The Message Passing Interface (MPI) is one of the most commonly used communication libraries for scalable, high performance computing. A key design principle of NVSHMEM is to support fine-grain, highly-concurrent GPU-to-GPU communication from CUDA kernels. Using conventional MPI send and receive operations in such a communication regime can lead to significant efficiency challenges. Because of the need to match send and receive operations, the following issues can occur:

  • MPI implementations can incur high locking (or atomics) overheads for shared data structures that are involved in messaging.

  • Serialization overheads that result from the MPI message ordering requirements.

  • Protocol overheads that result from messages arriving at the receiver before they have posted the corresponding receive operation.

Although there have been efforts to reduce the overhead of critical sections by using fine-grained locking and multiple network end-points per process, matching between send and receive operations is inherent to the send-receive communication model in MPI and is challenging to scale to highly threaded environments that are presented by GPUs. In contrast, one-sided communication primitives avoid these bottlenecks by enabling the initiating thread to specify all the information that is required to complete a data transfer. One-sided operations can be directly translated to RDMA primitives that are exposed by the network hardware or to load/store operations on the NVLink fabric. Using asynchronous APIs, one-sided primitives also make it programmatically easier to interleave computation and communication, which has the potential for better overlap.

GPU-Initiated Communication And Strong Scaling

NVSHMEM support for GPU-initiated communication can significantly reduce communication and synchronization overheads, which leads to strong scaling improvements.

Strong scaling refers to how the solution time of a fixed problem changes as the number of processors is increased. It is the ability to solve a fixed problem faster by increasing the number of processors. This is a critical metric for many scientific, engineering, and data analytics applications as increasingly large clusters and more powerful GPUs become available.

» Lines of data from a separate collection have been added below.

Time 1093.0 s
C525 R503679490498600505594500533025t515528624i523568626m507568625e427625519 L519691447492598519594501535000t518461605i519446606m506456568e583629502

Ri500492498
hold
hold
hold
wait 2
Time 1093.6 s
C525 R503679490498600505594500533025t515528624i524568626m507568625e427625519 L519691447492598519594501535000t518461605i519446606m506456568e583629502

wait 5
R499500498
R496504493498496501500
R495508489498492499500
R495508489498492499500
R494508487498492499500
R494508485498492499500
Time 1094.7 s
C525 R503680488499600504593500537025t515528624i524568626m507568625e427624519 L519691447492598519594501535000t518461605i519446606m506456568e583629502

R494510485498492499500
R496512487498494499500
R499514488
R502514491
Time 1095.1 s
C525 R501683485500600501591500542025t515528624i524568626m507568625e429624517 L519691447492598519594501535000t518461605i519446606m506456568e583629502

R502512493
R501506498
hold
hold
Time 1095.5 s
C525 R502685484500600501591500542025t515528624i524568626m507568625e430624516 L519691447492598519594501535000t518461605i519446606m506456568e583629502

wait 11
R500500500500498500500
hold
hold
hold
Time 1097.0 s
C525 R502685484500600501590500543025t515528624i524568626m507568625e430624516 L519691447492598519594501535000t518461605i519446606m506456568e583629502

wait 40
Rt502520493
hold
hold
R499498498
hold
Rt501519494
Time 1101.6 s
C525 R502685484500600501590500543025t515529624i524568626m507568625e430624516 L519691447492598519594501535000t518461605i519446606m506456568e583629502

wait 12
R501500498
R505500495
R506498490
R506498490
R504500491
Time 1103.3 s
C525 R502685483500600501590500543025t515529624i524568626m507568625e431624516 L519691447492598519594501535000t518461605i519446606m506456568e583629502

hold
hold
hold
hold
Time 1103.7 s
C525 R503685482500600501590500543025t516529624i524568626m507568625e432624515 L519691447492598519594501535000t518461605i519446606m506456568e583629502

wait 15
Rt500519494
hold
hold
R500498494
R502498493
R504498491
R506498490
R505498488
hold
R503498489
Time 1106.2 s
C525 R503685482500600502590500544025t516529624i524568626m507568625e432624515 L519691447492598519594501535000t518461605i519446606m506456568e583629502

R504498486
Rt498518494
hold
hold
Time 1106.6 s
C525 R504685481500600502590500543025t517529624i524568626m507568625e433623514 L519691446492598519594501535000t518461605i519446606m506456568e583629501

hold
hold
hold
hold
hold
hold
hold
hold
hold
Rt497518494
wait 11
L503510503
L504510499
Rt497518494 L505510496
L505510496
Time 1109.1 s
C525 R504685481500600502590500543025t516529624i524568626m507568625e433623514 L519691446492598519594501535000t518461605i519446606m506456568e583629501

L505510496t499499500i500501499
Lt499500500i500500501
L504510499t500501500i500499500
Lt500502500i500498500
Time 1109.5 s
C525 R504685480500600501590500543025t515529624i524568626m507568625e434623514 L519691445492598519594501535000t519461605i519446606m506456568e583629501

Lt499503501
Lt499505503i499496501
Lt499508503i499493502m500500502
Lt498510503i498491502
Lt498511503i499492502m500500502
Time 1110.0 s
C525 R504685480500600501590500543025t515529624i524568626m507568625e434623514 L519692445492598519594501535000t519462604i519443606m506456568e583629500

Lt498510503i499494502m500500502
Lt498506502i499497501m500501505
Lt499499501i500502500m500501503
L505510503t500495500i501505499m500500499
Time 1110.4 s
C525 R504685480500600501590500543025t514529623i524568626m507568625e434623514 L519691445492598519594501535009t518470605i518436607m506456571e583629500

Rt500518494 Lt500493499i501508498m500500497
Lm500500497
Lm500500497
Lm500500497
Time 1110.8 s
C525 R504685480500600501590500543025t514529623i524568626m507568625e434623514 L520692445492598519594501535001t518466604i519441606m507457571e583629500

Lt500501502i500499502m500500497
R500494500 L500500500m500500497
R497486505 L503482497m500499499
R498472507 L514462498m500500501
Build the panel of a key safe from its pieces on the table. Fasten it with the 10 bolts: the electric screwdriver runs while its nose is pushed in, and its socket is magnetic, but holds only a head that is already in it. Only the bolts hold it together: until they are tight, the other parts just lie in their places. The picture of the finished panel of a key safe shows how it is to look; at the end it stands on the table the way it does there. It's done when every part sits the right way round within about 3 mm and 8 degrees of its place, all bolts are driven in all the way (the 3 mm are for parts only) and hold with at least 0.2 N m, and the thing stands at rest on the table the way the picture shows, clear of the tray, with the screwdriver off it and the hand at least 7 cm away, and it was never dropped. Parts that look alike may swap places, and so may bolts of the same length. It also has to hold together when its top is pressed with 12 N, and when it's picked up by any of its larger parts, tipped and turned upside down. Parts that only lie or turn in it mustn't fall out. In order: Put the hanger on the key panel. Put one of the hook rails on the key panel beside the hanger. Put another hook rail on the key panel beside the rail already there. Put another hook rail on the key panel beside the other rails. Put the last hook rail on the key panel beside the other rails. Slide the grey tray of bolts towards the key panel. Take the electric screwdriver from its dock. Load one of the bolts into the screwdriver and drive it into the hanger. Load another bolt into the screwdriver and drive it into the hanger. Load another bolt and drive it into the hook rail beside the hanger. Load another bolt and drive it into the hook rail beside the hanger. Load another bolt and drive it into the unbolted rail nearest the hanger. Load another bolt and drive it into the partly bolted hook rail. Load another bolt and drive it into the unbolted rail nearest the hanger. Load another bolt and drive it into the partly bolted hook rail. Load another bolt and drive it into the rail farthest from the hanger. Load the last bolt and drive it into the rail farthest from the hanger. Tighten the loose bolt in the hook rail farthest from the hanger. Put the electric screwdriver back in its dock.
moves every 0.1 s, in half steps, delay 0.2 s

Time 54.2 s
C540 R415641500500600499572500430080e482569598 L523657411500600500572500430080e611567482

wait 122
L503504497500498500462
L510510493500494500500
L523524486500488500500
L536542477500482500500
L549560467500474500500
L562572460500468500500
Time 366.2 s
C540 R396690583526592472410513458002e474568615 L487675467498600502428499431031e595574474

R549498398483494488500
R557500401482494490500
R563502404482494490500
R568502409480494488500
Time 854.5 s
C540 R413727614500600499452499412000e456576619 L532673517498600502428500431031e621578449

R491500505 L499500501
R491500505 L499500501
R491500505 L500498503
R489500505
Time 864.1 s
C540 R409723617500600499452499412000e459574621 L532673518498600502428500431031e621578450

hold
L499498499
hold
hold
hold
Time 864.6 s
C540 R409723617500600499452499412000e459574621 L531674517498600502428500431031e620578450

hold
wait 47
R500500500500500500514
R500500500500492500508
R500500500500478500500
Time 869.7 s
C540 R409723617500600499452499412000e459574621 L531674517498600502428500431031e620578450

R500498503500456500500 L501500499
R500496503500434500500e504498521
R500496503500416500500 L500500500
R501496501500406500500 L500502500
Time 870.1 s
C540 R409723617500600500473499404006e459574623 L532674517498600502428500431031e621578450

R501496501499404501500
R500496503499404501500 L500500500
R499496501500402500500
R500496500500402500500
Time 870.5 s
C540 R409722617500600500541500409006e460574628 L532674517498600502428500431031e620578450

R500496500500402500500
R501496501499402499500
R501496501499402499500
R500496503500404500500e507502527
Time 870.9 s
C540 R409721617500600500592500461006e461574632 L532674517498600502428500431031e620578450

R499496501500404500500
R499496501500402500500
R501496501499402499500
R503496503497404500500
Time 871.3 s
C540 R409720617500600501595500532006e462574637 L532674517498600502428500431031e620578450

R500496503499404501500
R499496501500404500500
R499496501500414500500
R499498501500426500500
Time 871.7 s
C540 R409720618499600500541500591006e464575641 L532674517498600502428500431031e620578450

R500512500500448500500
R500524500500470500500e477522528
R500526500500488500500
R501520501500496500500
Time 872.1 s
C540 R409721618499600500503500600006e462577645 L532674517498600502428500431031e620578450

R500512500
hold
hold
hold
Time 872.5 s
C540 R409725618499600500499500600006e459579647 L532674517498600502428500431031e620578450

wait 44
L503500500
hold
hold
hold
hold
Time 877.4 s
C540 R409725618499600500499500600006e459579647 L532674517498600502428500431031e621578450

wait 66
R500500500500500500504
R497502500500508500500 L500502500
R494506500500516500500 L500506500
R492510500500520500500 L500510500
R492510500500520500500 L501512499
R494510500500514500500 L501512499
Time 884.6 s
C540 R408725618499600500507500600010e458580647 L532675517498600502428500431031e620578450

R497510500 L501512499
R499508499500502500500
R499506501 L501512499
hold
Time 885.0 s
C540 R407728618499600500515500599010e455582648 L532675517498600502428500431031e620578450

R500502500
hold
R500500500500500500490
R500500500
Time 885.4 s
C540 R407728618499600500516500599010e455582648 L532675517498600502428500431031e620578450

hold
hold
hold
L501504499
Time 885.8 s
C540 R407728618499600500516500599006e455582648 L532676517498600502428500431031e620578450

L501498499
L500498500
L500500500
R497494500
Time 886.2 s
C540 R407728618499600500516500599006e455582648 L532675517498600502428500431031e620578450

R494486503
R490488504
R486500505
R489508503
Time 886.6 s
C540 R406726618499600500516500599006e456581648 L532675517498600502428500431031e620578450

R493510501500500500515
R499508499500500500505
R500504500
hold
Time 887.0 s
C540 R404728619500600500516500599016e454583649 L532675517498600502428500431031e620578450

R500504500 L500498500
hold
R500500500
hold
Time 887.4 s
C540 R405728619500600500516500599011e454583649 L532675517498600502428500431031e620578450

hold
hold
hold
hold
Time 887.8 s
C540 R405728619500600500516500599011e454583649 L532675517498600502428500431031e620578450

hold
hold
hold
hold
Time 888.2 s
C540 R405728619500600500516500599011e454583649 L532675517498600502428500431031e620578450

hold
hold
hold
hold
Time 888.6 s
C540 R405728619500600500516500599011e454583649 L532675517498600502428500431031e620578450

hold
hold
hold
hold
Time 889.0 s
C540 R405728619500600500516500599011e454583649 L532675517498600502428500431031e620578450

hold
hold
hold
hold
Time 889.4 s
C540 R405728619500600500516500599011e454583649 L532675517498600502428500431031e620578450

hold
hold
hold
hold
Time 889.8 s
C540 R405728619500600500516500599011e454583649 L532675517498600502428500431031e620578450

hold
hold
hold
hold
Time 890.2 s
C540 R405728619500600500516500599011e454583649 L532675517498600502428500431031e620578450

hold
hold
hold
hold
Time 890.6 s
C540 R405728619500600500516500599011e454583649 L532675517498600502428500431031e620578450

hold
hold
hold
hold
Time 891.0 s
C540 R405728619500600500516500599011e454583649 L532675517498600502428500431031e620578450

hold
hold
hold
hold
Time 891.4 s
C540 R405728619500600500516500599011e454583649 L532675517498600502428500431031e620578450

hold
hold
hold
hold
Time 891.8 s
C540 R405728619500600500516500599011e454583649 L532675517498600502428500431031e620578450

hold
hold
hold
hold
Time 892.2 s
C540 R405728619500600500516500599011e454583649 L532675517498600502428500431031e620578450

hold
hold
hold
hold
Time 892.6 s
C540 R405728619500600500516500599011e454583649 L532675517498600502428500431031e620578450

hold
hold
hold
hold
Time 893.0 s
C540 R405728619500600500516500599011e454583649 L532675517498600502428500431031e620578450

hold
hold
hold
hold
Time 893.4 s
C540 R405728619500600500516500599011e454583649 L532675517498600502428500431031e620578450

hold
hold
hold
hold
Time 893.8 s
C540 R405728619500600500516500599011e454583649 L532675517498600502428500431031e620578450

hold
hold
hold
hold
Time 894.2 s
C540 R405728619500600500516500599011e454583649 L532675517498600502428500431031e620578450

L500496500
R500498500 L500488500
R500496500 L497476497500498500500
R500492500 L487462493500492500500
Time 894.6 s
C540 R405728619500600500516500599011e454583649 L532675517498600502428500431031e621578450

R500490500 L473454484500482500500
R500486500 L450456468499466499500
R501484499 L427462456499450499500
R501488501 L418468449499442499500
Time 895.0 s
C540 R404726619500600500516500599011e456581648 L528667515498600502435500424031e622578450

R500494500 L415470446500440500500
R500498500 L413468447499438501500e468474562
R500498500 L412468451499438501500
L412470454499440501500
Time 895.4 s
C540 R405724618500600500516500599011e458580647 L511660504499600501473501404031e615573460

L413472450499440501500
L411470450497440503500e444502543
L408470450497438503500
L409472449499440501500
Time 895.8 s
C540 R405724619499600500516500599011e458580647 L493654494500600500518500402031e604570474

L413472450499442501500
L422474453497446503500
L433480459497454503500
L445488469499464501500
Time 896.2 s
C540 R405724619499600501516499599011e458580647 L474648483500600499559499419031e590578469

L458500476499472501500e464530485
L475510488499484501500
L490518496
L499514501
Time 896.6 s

Current state-of-the-art applications that run on GPU clusters typically offload computation phases onto the GPU and rely on the CPU to manage communication between cluster nodes, by using MPI or OpenSHMEM. Depending on the CPU for communication limits strong scalability because of the overhead of repeated kernel launches, CPU-GPU synchronization, underutilization of the GPU during communication phases, and underutilization of the network during compute phases. Some of these issues can be addressed by restructuring the application code to overlap independent compute and communication phases using CUDA streams. These optimizations can lead to complex application code and the benefits usually diminish as the problem size per GPU becomes smaller.

As a problem is strong-scaled, the Amdahl’s fraction of the execution that corresponds to CPU-GPU synchronization and communication increases. As a result, minimizing these overheads is critical for the strong scaling of applications on GPU clusters. GPUs are also designed for throughput and have enough state and parallelism to hide long latencies to global memory, which allows GPUs to be efficient at hiding data movement overheads. Following the CUDA programming model and best practices and using NVSHMEM for GPU-initiated communication allows developers to take advantage of these latency hiding capabilities.